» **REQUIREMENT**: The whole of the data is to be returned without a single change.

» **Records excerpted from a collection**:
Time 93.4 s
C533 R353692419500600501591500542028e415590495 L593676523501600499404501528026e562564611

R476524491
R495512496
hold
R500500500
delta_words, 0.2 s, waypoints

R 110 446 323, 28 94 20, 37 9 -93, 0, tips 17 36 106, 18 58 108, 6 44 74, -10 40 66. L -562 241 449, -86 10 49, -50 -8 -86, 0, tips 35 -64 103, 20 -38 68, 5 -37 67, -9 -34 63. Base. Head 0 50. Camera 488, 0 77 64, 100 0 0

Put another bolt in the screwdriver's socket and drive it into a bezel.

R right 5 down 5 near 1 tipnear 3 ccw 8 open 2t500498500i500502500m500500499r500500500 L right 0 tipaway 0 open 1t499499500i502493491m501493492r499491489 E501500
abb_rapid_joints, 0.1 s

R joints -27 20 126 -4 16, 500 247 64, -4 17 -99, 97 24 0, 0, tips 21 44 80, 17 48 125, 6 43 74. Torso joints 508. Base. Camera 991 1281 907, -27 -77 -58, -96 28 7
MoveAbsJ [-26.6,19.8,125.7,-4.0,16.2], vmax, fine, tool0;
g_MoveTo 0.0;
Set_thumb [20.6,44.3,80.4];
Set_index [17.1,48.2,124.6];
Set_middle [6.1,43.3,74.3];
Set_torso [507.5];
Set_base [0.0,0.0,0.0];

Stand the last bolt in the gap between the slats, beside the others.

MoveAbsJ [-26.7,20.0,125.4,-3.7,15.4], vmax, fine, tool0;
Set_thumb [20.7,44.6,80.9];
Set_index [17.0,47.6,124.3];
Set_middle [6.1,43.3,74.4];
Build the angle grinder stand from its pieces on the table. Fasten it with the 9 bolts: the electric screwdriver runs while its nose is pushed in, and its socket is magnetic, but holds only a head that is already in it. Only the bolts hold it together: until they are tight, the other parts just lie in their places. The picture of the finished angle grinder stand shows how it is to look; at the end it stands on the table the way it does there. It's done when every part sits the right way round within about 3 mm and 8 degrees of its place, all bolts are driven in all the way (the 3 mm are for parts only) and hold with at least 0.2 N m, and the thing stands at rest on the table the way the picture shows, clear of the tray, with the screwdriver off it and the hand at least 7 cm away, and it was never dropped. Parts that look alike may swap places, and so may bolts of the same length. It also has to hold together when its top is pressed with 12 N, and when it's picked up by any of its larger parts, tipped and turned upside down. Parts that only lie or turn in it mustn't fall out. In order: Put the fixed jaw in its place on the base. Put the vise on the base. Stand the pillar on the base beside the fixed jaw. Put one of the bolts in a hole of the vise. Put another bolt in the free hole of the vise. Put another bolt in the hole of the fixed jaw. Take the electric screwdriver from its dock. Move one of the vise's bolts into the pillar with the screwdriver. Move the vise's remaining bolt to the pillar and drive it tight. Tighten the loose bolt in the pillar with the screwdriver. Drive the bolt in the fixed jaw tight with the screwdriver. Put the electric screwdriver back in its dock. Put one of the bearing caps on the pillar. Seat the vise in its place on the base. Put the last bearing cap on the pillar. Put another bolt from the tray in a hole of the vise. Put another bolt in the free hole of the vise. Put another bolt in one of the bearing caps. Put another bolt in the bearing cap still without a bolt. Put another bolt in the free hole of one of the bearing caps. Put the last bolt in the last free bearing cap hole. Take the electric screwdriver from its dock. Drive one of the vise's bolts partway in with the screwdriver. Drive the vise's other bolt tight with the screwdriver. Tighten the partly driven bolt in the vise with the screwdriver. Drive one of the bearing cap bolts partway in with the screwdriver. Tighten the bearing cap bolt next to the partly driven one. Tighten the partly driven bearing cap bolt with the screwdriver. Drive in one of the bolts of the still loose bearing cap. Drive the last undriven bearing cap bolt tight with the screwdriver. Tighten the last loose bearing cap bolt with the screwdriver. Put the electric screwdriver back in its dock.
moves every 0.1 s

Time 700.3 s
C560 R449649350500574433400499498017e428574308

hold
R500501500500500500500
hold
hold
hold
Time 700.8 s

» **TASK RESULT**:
Time 93.4 s
C533 R353692419500600501591500542028e415590495 L593676523501600499404501528026e562564611

R476524491
R495512496
hold
R500500500
delta_words, 0.2 s, waypoints

R 110 446 323, 28 94 20, 37 9 -93, 0, tips 17 36 106, 18 58 108, 6 44 74, -10 40 66. L -562 241 449, -86 10 49, -50 -8 -86, 0, tips 35 -64 103, 20 -38 68, 5 -37 67, -9 -34 63. Base. Head 0 50. Camera 488, 0 77 64, 100 0 0

Put another bolt in the screwdriver's socket and drive it into a bezel.

R right 5 down 5 near 1 tipnear 3 ccw 8 open 2t500498500i500502500m500500499r500500500 L right 0 tipaway 0 open 1t499499500i502493491m501493492r499491489 E501500
abb_rapid_joints, 0.1 s

R joints -27 20 126 -4 16, 500 247 64, -4 17 -99, 97 24 0, 0, tips 21 44 80, 17 48 125, 6 43 74. Torso joints 508. Base. Camera 991 1281 907, -27 -77 -58, -96 28 7
MoveAbsJ [-26.6,19.8,125.7,-4.0,16.2], vmax, fine, tool0;
g_MoveTo 0.0;
Set_thumb [20.6,44.3,80.4];
Set_index [17.1,48.2,124.6];
Set_middle [6.1,43.3,74.3];
Set_torso [507.5];
Set_base [0.0,0.0,0.0];

Stand the last bolt in the gap between the slats, beside the others.

MoveAbsJ [-26.7,20.0,125.4,-3.7,15.4], vmax, fine, tool0;
Set_thumb [20.7,44.6,80.9];
Set_index [17.0,47.6,124.3];
Set_middle [6.1,43.3,74.4];
Build the angle grinder stand from its pieces on the table. Fasten it with the 9 bolts: the electric screwdriver runs while its nose is pushed in, and its socket is magnetic, but holds only a head that is already in it. Only the bolts hold it together: until they are tight, the other parts just lie in their places. The picture of the finished angle grinder stand shows how it is to look; at the end it stands on the table the way it does there. It's done when every part sits the right way round within about 3 mm and 8 degrees of its place, all bolts are driven in all the way (the 3 mm are for parts only) and hold with at least 0.2 N m, and the thing stands at rest on the table the way the picture shows, clear of the tray, with the screwdriver off it and the hand at least 7 cm away, and it was never dropped. Parts that look alike may swap places, and so may bolts of the same length. It also has to hold together when its top is pressed with 12 N, and when it's picked up by any of its larger parts, tipped and turned upside down. Parts that only lie or turn in it mustn't fall out. In order: Put the fixed jaw in its place on the base. Put the vise on the base. Stand the pillar on the base beside the fixed jaw. Put one of the bolts in a hole of the vise. Put another bolt in the free hole of the vise. Put another bolt in the hole of the fixed jaw. Take the electric screwdriver from its dock. Move one of the vise's bolts into the pillar with the screwdriver. Move the vise's remaining bolt to the pillar and drive it tight. Tighten the loose bolt in the pillar with the screwdriver. Drive the bolt in the fixed jaw tight with the screwdriver. Put the electric screwdriver back in its dock. Put one of the bearing caps on the pillar. Seat the vise in its place on the base. Put the last bearing cap on the pillar. Put another bolt from the tray in a hole of the vise. Put another bolt in the free hole of the vise. Put another bolt in one of the bearing caps. Put another bolt in the bearing cap still without a bolt. Put another bolt in the free hole of one of the bearing caps. Put the last bolt in the last free bearing cap hole. Take the electric screwdriver from its dock. Drive one of the vise's bolts partway in with the screwdriver. Drive the vise's other bolt tight with the screwdriver. Tighten the partly driven bolt in the vise with the screwdriver. Drive one of the bearing cap bolts partway in with the screwdriver. Tighten the bearing cap bolt next to the partly driven one. Tighten the partly driven bearing cap bolt with the screwdriver. Drive in one of the bolts of the still loose bearing cap. Drive the last undriven bearing cap bolt tight with the screwdriver. Tighten the last loose bearing cap bolt with the screwdriver. Put the electric screwdriver back in its dock.
moves every 0.1 s

Time 700.3 s
C560 R449649350500574433400499498017e428574308

hold
R500501500500500500500
hold
hold
hold
Time 700.8 s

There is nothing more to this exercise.